Michel de Montaigne: Tak samo jak w każdym innym pożywieniu
rozkosz często idzie samopas, i pokarm, jaki spożywamy, przez to, że smaczny,
nie zawsze wszelako jest pożywny lub zdrowy; podobnież to, co umysł dobywa z wiedzy, może być rozkoszne, mimo iż nie jest krzepiące i użyteczne. Oto jak o tym powiadają: „Rozważanie natury jest namiętnością właściwą
naszemu duchowi. Podnosi nas ono i napełnia, rodzi w nas wzgardę dla niskich i ziemnych rzeczy, przez porównanie z wysokimi i niebieskimi. Poszukiwanie samo
rzeczy tajemnych i wielkich jest bardzo lube nawet temu, który nabywa zeń jeno
lęku i nieśmiałości wyrokowania o nich"; oto słowa ich cechmistrzów. (...)
Teofrast powiadał, iż ludzkie poznanie, otrzymywane drogą zmysłów, może sądzić przyczyny rzeczy aż do pewnej miary; ale skoro dojdzie do przyczyn najdalszych i pierwotnych, trzeba się mu zatrzymać i ugiąć albo z racji własnej słabości, albo oporności przedmiotu.

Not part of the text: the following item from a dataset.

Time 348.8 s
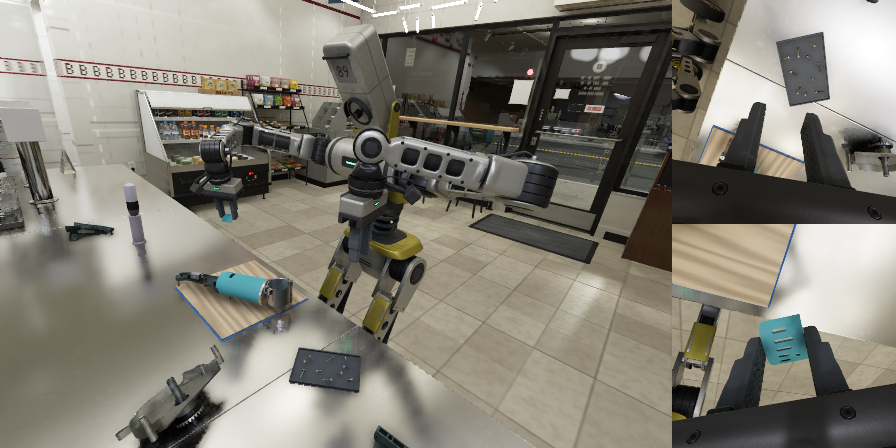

Jest to umiarkowane i łagodne mniemanie, iż wiedza nasza może nas doprowadzić aż do znajomości niektórych rzeczy i że ma niejakie granice swej mocy, poza które byłoby zuchwalstwem jej zażywać: mniemanie zgoła dorzeczne i ogłoszone przez ludzi pełnych wyrozumienia. Ale niełacno jest określić granice naszemu rozumowi. Jest on ciekawy i chciwy i nie ma racji zatrzymać się raczej w tysiącu kroków niż w pięćdziesięciu: ile że przekonał się z doświadczenia, iż co jednemu się nie udało, drugi to osiągnął; co było nie znane jednemu wiekowi, następny wiek wyjaśnił, i że umiejętności i sztuki nie powstają gotowe, jakoby odlane w formie, jeno tworzą się i kształtują pomału, gdy się je obrabia i szlifuje na wiele zawodów, jako niedźwiedzice nadają kształt swoim młodym, liżąc je po troszeczku. Mimo iż moja siła nie jest zdolna czegoś odkryć, nie ustaję wszelako w zgłębianiu i próbowaniu; obrabiając i ugniatając ową nową materię, wzruszając ją i rozgrzewając, stwarzam temu, który przyjdzie po mnie, niejaką łatwość, aby mógł jej zażyć bardziej swobodno, i czynię mu ją gibszą i bardziej podatną w robocie (...) toż samo uczyni drugi trzeciemu: co jest przyczyną, iż trudność
nie powinna przywodzić mnie do rozpaczy tak samo jak i moja niemoc, jest ona
bowiem tylko moja.
1 2 3 Dalej..
« Ludzie, cytaty (Publikacja: 03-08-2002 Ostatnia zmiana: 24-08-2004)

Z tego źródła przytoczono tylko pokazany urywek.